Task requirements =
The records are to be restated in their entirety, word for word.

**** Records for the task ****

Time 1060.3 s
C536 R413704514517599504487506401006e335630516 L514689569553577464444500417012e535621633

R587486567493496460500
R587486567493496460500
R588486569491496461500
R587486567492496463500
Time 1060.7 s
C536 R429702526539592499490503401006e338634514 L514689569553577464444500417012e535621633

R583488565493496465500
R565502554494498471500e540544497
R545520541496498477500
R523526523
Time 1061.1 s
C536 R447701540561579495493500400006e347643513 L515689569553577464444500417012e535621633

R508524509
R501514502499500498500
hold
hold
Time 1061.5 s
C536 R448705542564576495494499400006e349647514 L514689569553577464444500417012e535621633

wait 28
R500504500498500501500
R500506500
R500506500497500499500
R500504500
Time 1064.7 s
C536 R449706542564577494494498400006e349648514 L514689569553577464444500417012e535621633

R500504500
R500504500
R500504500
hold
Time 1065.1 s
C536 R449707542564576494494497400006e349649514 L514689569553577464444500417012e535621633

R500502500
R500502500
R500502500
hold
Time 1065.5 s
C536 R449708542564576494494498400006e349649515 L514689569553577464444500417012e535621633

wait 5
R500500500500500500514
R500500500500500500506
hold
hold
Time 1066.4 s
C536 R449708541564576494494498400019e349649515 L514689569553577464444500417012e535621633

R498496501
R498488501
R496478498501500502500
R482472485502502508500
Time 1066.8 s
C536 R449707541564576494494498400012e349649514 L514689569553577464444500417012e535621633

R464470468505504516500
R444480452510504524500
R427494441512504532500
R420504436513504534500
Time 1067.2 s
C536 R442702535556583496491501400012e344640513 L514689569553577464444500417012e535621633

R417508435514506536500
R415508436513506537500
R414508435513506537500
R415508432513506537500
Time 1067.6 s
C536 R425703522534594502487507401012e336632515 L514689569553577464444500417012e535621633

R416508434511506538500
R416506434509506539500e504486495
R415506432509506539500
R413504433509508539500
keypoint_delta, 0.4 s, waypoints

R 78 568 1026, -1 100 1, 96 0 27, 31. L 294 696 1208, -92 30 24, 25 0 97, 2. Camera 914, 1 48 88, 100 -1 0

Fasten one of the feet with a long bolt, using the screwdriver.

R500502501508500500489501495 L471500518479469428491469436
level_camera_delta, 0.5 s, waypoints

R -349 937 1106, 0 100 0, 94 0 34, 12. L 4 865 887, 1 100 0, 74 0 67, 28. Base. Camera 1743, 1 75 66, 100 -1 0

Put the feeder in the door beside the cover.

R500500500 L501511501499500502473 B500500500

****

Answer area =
Time 1060.3 s
C536 R413704514517599504487506401006e335630516 L514689569553577464444500417012e535621633

R587486567493496460500
R587486567493496460500
R588486569491496461500
R587486567492496463500
Time 1060.7 s
C536 R429702526539592499490503401006e338634514 L514689569553577464444500417012e535621633

R583488565493496465500
R565502554494498471500e540544497
R545520541496498477500
R523526523
Time 1061.1 s
C536 R447701540561579495493500400006e347643513 L515689569553577464444500417012e535621633

R508524509
R501514502499500498500
hold
hold
Time 1061.5 s
C536 R448705542564576495494499400006e349647514 L514689569553577464444500417012e535621633

wait 28
R500504500498500501500
R500506500
R500506500497500499500
R500504500
Time 1064.7 s
C536 R449706542564577494494498400006e349648514 L514689569553577464444500417012e535621633

R500504500
R500504500
R500504500
hold
Time 1065.1 s
C536 R449707542564576494494497400006e349649514 L514689569553577464444500417012e535621633

R500502500
R500502500
R500502500
hold
Time 1065.5 s
C536 R449708542564576494494498400006e349649515 L514689569553577464444500417012e535621633

wait 5
R500500500500500500514
R500500500500500500506
hold
hold
Time 1066.4 s
C536 R449708541564576494494498400019e349649515 L514689569553577464444500417012e535621633

R498496501
R498488501
R496478498501500502500
R482472485502502508500
Time 1066.8 s
C536 R449707541564576494494498400012e349649514 L514689569553577464444500417012e535621633

R464470468505504516500
R444480452510504524500
R427494441512504532500
R420504436513504534500
Time 1067.2 s
C536 R442702535556583496491501400012e344640513 L514689569553577464444500417012e535621633

R417508435514506536500
R415508436513506537500
R414508435513506537500
R415508432513506537500
Time 1067.6 s
C536 R425703522534594502487507401012e336632515 L514689569553577464444500417012e535621633

R416508434511506538500
R416506434509506539500e504486495
R415506432509506539500
R413504433509508539500
keypoint_delta, 0.4 s, waypoints

R 78 568 1026, -1 100 1, 96 0 27, 31. L 294 696 1208, -92 30 24, 25 0 97, 2. Camera 914, 1 48 88, 100 -1 0

Fasten one of the feet with a long bolt, using the screwdriver.

R500502501508500500489501495 L471500518479469428491469436
level_camera_delta, 0.5 s, waypoints

R -349 937 1106, 0 100 0, 94 0 34, 12. L 4 865 887, 1 100 0, 74 0 67, 28. Base. Camera 1743, 1 75 66, 100 -1 0

Put the feeder in the door beside the cover.

R500500500 L501511501499500502473 B500500500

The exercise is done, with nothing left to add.